DEV Community

FastAnchor_io
FastAnchor_io

Posted on

How to Route to 100+ AI Models with a Single API Endpoint

The Problem: API Key Fragmentation Is Real

If you're building AI applications in 2026, you know the pain: 6 different API keys, 6 different billing dashboards, 6 different SDKs. Every time a new model drops, you spend hours integrating it.

I found a solution that changed my workflow: New API — an open-source AI API gateway that routes to 100+ models through a single OpenAI-compatible endpoint.

What Is New API?

New API is an open-source (AGPLv3) gateway that sits between your application and AI model providers. Think of it as a universal translator for AI APIs.

Key Features

  • Single Endpoint: One OpenAI-compatible API routes to GPT-4o, Claude, Gemini, DeepSeek, Qwen, Llama — and any custom model
  • Zero Markup: The managed version (aipossword.cn) charges $0 on top of model pricing
  • Self-Hostable: Docker, 2 minutes. Full control.
  • Auto Failover: If a model goes down, requests auto-route to the next best option
  • Team Ready: RBAC, per-member keys, usage quotas

Quick Start (30 Seconds)

# Your existing OpenAI code — just change the base URL and model
curl https://api.aipossword.cn/v1/chat/completions \
  -H "Authorization: Bearer YOUR_KEY" \
  -H "Content-Type: application/json" \
  -d '{"model":"claude-sonnet-4","messages":[{"role":"user","content":"Hello"}]}'
Enter fullscreen mode Exit fullscreen mode

Switching Models: One Line of Code

This is where the magic happens. Want to compare GPT-4o vs Claude vs DeepSeek? Just change the model string:

from openai import OpenAI

client = OpenAI(
    api_key="YOUR_KEY",
    base_url="https://api.aipossword.cn/v1"
)

# Try GPT-4o
response = client.chat.completions.create(
    model="gpt-4o",
    messages=[{"role":"user","content":"Hello"}]
)

# Now try Claude — same code, different model
response = client.chat.completions.create(
    model="claude-sonnet-4-20250514",
    messages=[{"role":"user","content":"Hello"}]
)
Enter fullscreen mode Exit fullscreen mode

Real-World Use Cases

  1. Cost Optimization: Route simple queries to cheap models (Qwen at $0.10/1M tokens) and complex ones to frontier models
  2. Multi-Provider Redundancy: Set up fallback chains — if OpenAI is down, auto-switch to Claude
  3. Team Billing: One invoice, per-member usage tracking, no more expense report nightmares
  4. Local + Cloud Hybrid: Route to your local Ollama instance for dev, fall back to cloud for production

Self-Hosted vs Managed

Feature Self-Hosted Managed (aipossword.cn)
Setup Docker, 2 min Instant
Models Bring your keys Pre-configured
Billing DIY USD, Stripe
Cost Server costs Model price + $0

Why I Recommend It

I've been using New API in production for a few weeks. The auto-failover has saved me twice when providers went down. The zero-markup pricing means I'm not paying extra for convenience — I pay exactly what the model costs.

The open-source nature (AGPLv3) gives me confidence. I can audit the code, self-host if I want, and never worry about vendor lock-in.

Get Started

One endpoint. Every model. Zero friction.

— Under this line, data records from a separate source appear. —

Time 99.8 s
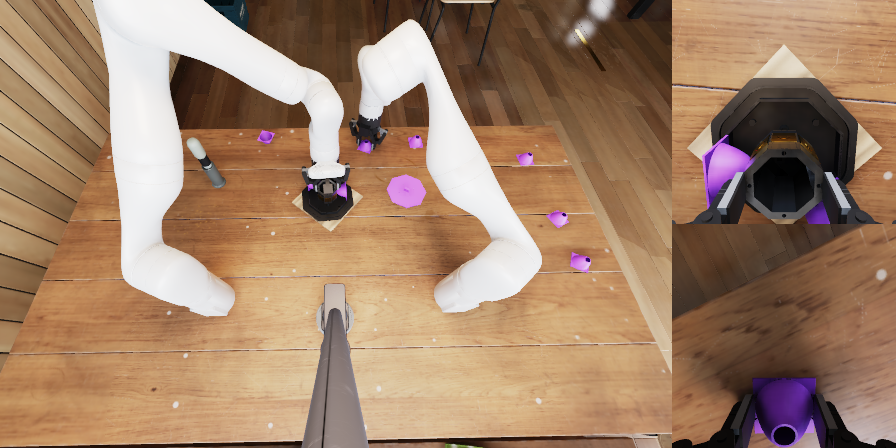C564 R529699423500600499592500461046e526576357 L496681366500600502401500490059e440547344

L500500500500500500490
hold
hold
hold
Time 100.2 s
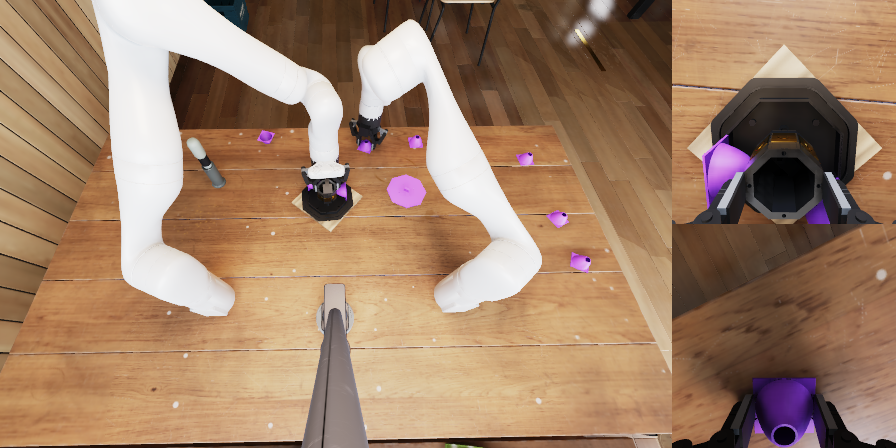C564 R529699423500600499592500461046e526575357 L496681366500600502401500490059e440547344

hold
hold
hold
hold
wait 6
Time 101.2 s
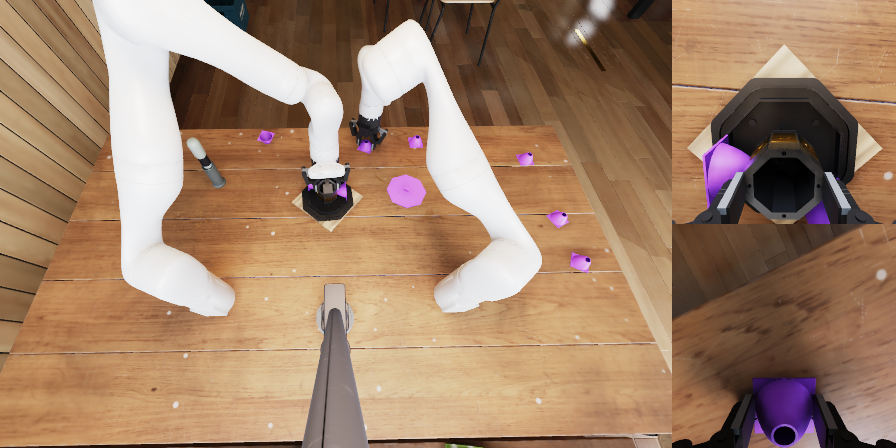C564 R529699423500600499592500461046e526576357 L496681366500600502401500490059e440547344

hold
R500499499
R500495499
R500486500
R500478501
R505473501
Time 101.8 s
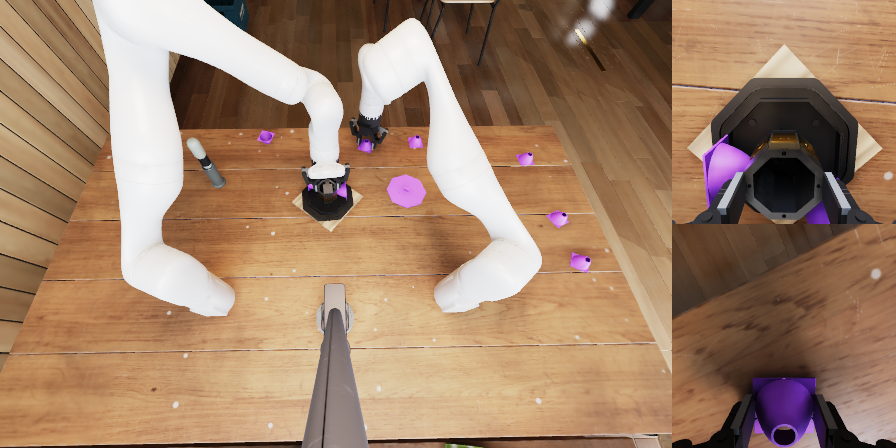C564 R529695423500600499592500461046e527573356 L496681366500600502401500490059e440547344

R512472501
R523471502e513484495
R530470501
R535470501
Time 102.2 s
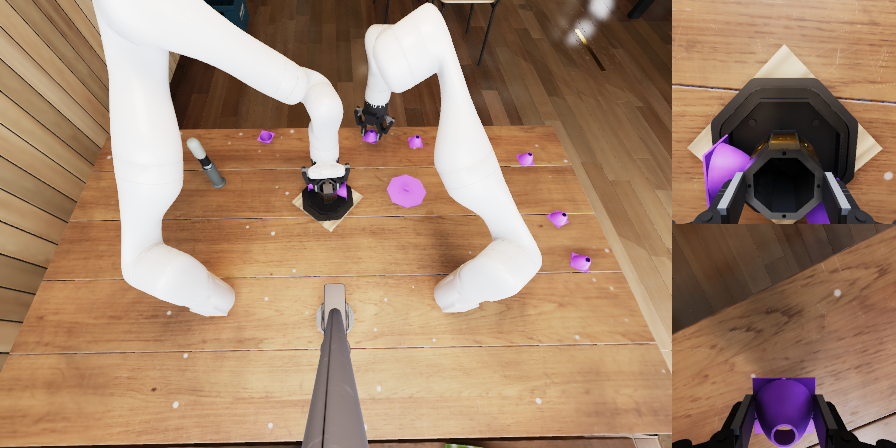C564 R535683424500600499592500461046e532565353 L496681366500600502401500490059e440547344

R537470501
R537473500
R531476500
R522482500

Have you tried API gateways for AI models? What's your setup? Let me know in the comments!

Top comments (1)

Collapse
 
fastanchor_io profile image
FastAnchor_io

This architecture solves a massive integration headache, though it brings a set of hidden observability challenges we’ve covered in earlier threads.
Exposing 100+ heterogeneous LLMs under one unified endpoint drastically simplifies client integration, but it amplifies cost and monitoring blind spots. Without strict per-model routing tagging, baseline tracking breaks entirely — config tweaks to routing weights, fallback logic or priority tiers will silently shift monthly spend, and most dashboards won’t trigger automatic recalibration for those changes.
Another critical pain point: blast-radius alert tiering becomes far harder to enforce at scale. Every team will argue their target model workload deserves an exception to standardized severity rules, gradually eroding your entire alert framework. Also, paired versioning between meta-evaluators and individual models becomes unwieldy when managing this many variants; unaligned evaluator drift will corrupt all your unified quality signals.
Curious how you handle two core pieces:
1.Automated baseline resets whenever routing configs are updated;
2.Mandatory evidence review for teams requesting custom alert exceptions for specific models.